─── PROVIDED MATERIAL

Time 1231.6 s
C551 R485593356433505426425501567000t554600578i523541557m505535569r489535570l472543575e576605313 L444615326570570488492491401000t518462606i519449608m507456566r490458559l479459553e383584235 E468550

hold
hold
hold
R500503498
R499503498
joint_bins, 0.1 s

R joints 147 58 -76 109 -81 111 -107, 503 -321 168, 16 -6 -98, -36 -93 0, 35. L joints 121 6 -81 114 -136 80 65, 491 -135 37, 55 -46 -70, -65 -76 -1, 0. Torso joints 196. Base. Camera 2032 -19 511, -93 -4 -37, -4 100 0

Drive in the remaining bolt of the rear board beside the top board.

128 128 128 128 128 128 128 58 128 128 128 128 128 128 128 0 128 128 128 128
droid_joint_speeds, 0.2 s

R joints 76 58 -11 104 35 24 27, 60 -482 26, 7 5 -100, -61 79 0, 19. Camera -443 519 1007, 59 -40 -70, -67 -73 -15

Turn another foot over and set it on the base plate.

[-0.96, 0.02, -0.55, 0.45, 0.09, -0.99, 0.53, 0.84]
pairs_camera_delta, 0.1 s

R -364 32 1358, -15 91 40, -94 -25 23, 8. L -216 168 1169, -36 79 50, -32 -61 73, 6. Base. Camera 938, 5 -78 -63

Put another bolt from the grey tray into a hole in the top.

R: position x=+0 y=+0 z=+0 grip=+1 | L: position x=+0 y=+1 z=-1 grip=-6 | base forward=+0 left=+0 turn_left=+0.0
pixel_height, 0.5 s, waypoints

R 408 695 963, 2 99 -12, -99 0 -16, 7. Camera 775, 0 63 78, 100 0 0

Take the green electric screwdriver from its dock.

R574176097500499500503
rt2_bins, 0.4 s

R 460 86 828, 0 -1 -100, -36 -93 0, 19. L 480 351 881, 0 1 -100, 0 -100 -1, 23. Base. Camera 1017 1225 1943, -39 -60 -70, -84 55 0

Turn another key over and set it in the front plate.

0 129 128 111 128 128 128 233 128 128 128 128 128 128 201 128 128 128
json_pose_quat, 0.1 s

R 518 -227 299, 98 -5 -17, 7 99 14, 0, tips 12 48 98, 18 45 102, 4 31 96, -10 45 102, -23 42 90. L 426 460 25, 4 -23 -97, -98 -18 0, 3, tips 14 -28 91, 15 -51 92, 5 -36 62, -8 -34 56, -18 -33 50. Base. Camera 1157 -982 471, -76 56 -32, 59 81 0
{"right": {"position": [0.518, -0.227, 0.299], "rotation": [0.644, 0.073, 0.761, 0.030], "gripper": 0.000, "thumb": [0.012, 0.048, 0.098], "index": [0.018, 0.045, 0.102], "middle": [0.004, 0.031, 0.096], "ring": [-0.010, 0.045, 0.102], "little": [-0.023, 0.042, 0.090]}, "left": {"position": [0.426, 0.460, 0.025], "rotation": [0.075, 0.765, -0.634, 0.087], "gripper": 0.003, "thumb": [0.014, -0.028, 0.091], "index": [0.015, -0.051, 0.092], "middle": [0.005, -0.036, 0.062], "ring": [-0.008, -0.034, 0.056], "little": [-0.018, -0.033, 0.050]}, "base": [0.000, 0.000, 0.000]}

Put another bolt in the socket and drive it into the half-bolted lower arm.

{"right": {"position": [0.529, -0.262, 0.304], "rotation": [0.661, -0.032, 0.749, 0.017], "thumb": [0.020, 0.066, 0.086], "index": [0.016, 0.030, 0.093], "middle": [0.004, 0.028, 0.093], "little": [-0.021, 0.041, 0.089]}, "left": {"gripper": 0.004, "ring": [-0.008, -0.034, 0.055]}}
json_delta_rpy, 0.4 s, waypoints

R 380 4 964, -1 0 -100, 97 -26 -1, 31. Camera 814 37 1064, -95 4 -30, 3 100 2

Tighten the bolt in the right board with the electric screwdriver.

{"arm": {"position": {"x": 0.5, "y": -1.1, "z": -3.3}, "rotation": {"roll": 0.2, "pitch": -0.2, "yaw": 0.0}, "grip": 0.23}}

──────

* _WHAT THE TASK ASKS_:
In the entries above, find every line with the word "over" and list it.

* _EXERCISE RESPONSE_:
Turn another foot over and set it on the base plate.
Turn another key over and set it in the front plate.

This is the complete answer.